Final Exam Details: 18-DECEMBER-2009
The final examination for APM 346 is scheduled for Friday, 18 December, 9-12 p.m. (Office Hours: Wednesday 16 December, 4-6 p.m.) Room assignments and other details are avaiable on the U.T. exam time table ( http://www.artsci.utoronto.ca/current/undergraduate/exams/dec09 ) . Course material includes chapters 1-5 in the textbook and all material covered in the lecture notes. Students are strongly encouraged to review Homeworks: 1 – 8, Midterm Test 1 and Midterm Test 2 during the final exam preparation. Structure of the final exam: quiz part (52 %) = 10 questions and problem solving part (48 %): 4 problems = 12 *4. Quiz part combines some not all questions: from quiz parts of the two midterm tests plus Fourier transform, max.-min. principle questions, energy method questions, Laplace equation. For the problem solving part it would be usefull to practice a lot with separation of variables and Fourier series method for different intervals, for rectangular domains and for different boundary conditions.
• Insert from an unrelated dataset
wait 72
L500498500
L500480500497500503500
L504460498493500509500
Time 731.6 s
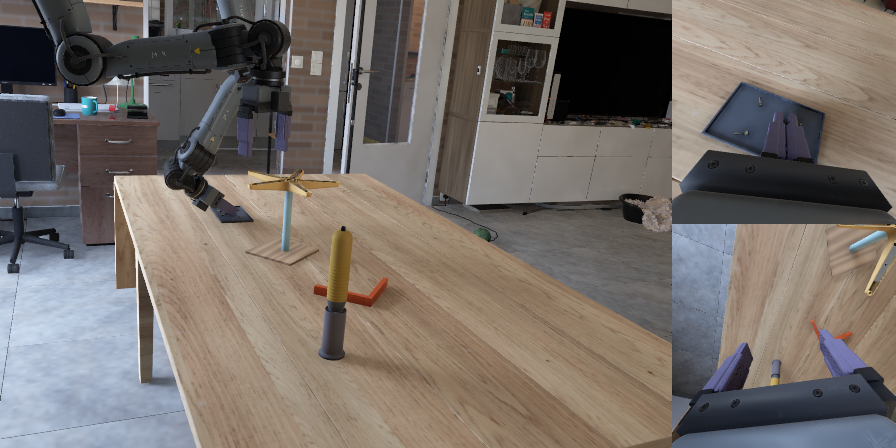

Good luck !
Second Midterm Test Details:
The first midterm test will be written during regularly scheduled lecture time on Monday, November 2, lasting about 1.5 hours The test will be written in room GB 404 (A – L) and GB 405 (M – Z) between 8:30am and 10:00am, NOT in the usual lecture room! GB is Galbraith Building.
The test may cover
Lecture notes: 11 – 20, Sections from the textbook: 2.8; 3.1 – 3.6; 4.7 – 4.10; 5.3; repeat 4.1, 4.3 Homeworks: 4-6.
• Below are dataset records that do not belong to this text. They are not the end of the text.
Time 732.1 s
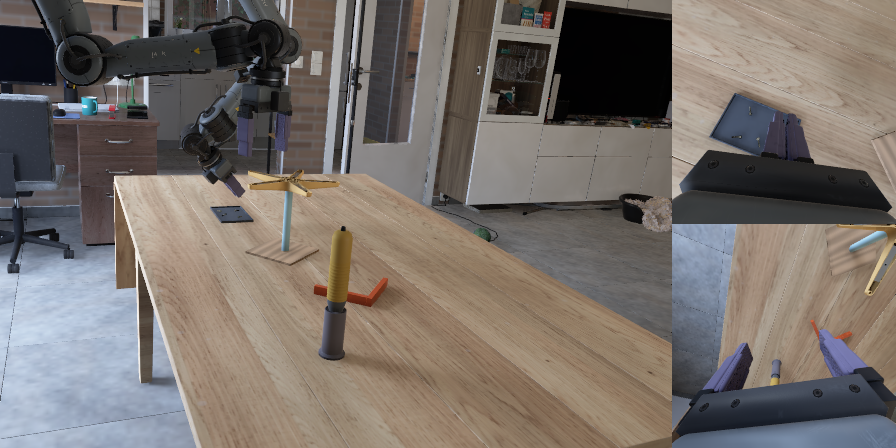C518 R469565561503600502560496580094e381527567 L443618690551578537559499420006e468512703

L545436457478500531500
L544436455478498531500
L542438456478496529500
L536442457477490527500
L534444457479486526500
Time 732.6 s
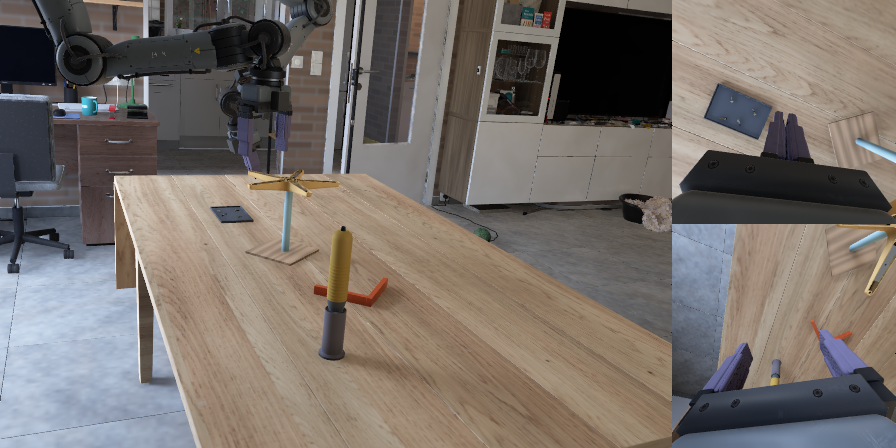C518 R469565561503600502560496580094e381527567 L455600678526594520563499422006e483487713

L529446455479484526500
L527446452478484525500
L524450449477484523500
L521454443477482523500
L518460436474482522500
Some of the topics that may be covered by the test include:
- General Fourier Series Questions: sin, cos, full Fourier Series, diferent types of convergence
- Separation of variables: solutions of eigenvalues problems, symmetric boundary conditions, general solution of BVP.
- Solving homogeneous initial value problems on closed intervals by separation of variables.
- Solving nonhomogeneous initial value problems by general Fourier method on closed intervals.
- Fourier Integral as a limiting case of Fourier Series.
- Solving initial value problems by Fourier Integral.
- Comparison of D’Alembert solutions and Fourier Series solutions.
Midterm Test II solutions and marking scheme.
First Midterm Test Details:
The first midterm test will be written during regularly scheduled lecture time on Monday, October 5, lasting about 1.5 hours The test will be written in room GB 404 (A – L) and GB 405 (M – Z) between 8:30am and 10:00am, NOT in the usual lecture room! GB is Galbraith Building.
The test may cover
Lecture notes: 1 – 10, Sections from the textbook: 1.1 – 1.4; 2.1 – 2.3; 2.6; 4.1 – 4.3 (partially), Homeworks: 1-3.
Some of the topics that may be covered by the test include:
- General PDE classifications: order of an equation, linear, nonlinear, homogeneous, inhomogeneous
- Types of the second order PDE: elliptic, parabolic, hyperbolic.
- General solutions of the first-order linear PDE with constant and non-constant coefficients.
- Initial value problems for the first-order linear and quasi-linear PDEs
- Domain of the well-posedness for the initial value problem. Uniqueness and non-uniqueness of the solution.
- General solution of the wave equation with constant coefficients. Initial value problem for the wave equation.
- Change of variables and transformation to the canonical form.
Midterm Test I marking scheme.
GENERAL INFORMATION:
The midterm tests will last approximately 1.5 hours and will be held during regularly scheduled lecture time.
The midterm tests and final exam will be closed book (i.e., NO aids allowed), and the midterm should be written in pen (remarking requests for tests written in pencil will not be accepted) – the test paper will have lots of room for rough work. Colour pencils should be used for pictures.